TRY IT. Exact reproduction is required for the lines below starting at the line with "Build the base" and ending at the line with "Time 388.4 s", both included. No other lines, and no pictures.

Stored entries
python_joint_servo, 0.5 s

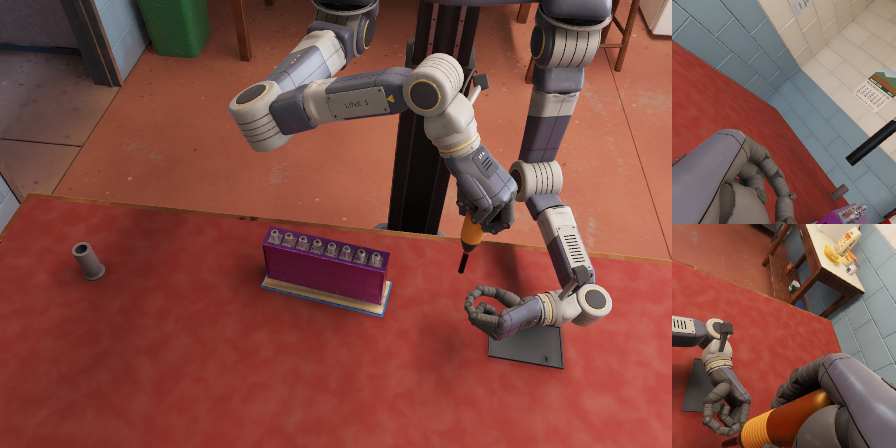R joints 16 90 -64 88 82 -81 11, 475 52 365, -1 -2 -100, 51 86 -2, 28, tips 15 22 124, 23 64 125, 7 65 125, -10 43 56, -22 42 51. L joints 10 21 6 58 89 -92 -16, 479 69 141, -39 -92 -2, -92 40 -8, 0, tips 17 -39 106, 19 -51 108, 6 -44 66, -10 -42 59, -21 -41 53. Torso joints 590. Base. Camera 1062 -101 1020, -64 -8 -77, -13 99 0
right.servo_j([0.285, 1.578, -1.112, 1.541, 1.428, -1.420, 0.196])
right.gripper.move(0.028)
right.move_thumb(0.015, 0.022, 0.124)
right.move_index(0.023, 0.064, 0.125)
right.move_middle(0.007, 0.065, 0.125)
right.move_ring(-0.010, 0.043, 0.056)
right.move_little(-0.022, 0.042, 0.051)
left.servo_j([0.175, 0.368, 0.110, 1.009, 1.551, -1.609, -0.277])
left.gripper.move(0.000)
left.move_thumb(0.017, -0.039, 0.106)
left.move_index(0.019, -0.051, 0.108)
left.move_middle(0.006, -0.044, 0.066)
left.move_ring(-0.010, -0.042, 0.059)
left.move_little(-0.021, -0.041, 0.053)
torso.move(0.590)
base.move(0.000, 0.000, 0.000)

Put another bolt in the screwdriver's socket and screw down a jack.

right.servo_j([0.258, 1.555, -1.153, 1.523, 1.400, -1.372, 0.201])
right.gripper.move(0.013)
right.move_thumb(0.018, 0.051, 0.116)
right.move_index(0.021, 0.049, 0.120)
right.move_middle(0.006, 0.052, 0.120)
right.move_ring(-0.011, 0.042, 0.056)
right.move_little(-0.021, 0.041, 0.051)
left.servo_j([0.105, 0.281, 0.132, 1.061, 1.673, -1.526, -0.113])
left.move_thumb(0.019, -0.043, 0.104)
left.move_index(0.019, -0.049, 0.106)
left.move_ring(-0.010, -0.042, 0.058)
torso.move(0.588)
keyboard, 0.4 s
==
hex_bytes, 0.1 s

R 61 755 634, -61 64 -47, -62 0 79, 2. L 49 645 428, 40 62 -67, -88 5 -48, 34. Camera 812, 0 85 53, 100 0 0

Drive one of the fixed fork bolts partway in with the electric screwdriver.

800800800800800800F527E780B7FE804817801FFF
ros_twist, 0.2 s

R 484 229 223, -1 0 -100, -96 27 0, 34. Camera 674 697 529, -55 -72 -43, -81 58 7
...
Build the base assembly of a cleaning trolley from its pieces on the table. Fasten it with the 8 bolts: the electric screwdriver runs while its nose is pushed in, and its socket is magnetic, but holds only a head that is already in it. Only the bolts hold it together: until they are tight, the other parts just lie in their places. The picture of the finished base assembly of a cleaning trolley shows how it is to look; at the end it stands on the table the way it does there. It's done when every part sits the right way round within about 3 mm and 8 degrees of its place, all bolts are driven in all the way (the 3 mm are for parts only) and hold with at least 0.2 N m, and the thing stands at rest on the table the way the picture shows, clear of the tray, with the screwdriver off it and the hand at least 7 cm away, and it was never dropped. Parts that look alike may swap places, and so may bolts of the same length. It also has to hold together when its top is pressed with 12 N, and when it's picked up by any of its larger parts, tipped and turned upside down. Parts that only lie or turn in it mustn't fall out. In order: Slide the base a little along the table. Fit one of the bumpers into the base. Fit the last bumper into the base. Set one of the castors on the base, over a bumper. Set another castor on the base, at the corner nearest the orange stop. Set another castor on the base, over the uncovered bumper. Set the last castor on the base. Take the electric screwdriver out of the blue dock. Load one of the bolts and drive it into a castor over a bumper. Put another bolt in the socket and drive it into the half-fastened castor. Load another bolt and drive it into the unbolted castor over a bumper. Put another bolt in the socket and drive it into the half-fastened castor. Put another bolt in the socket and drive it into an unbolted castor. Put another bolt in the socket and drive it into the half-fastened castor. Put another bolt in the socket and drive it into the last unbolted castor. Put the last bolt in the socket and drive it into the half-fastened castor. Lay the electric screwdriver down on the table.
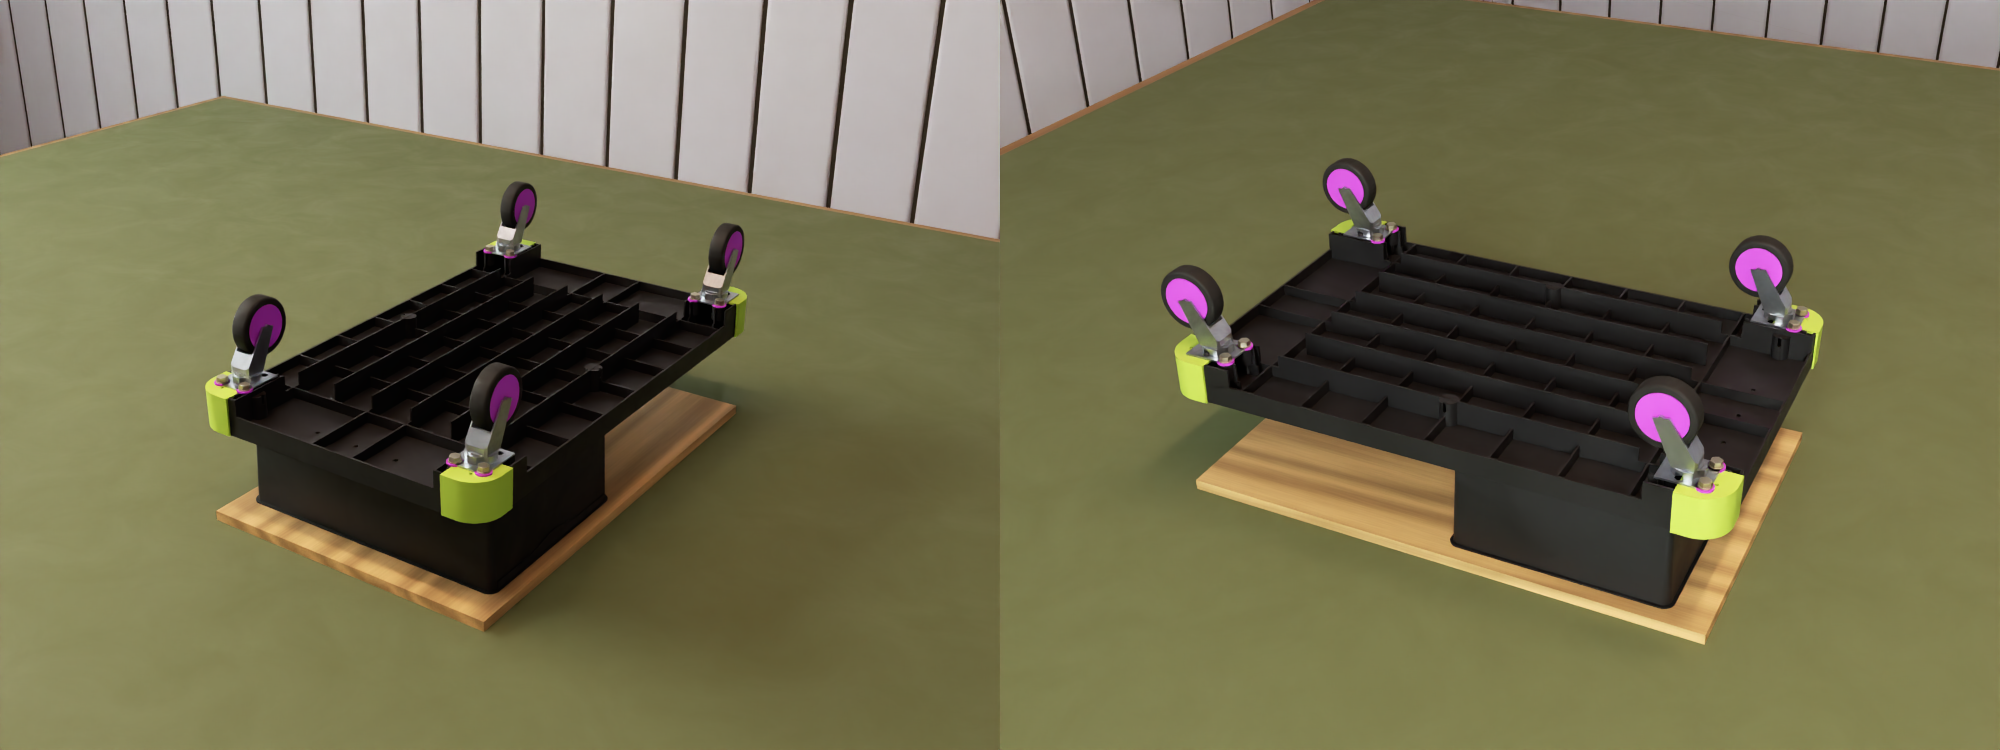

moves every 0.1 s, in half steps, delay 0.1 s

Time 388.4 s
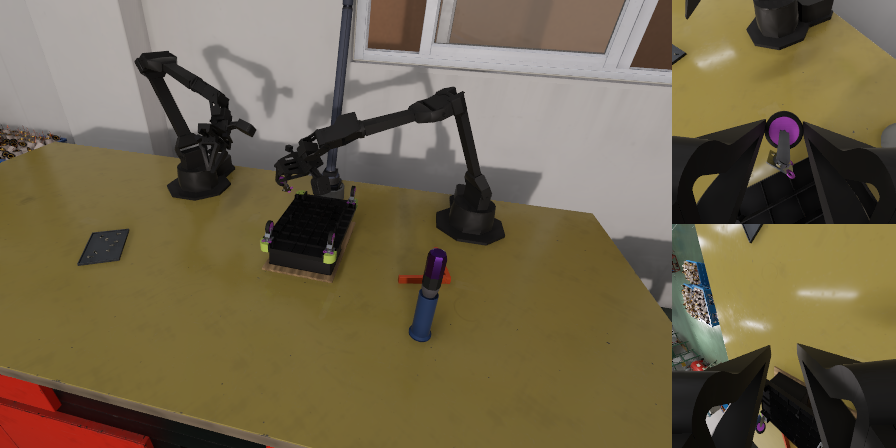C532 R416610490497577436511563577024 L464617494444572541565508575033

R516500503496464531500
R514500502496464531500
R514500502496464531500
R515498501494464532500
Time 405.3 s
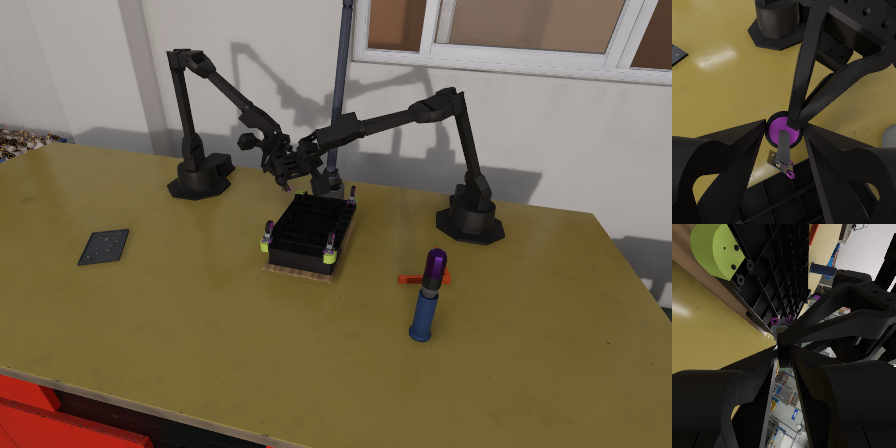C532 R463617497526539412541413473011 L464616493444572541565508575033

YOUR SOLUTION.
Build the base assembly of a cleaning trolley from its pieces on the table. Fasten it with the 8 bolts: the electric screwdriver runs while its nose is pushed in, and its socket is magnetic, but holds only a head that is already in it. Only the bolts hold it together: until they are tight, the other parts just lie in their places. The picture of the finished base assembly of a cleaning trolley shows how it is to look; at the end it stands on the table the way it does there. It's done when every part sits the right way round within about 3 mm and 8 degrees of its place, all bolts are driven in all the way (the 3 mm are for parts only) and hold with at least 0.2 N m, and the thing stands at rest on the table the way the picture shows, clear of the tray, with the screwdriver off it and the hand at least 7 cm away, and it was never dropped. Parts that look alike may swap places, and so may bolts of the same length. It also has to hold together when its top is pressed with 12 N, and when it's picked up by any of its larger parts, tipped and turned upside down. Parts that only lie or turn in it mustn't fall out. In order: Slide the base a little along the table. Fit one of the bumpers into the base. Fit the last bumper into the base. Set one of the castors on the base, over a bumper. Set another castor on the base, at the corner nearest the orange stop. Set another castor on the base, over the uncovered bumper. Set the last castor on the base. Take the electric screwdriver out of the blue dock. Load one of the bolts and drive it into a castor over a bumper. Put another bolt in the socket and drive it into the half-fastened castor. Load another bolt and drive it into the unbolted castor over a bumper. Put another bolt in the socket and drive it into the half-fastened castor. Put another bolt in the socket and drive it into an unbolted castor. Put another bolt in the socket and drive it into the half-fastened castor. Put another bolt in the socket and drive it into the last unbolted castor. Put the last bolt in the socket and drive it into the half-fastened castor. Lay the electric screwdriver down on the table.

moves every 0.1 s, in half steps, delay 0.1 s

Time 388.4 s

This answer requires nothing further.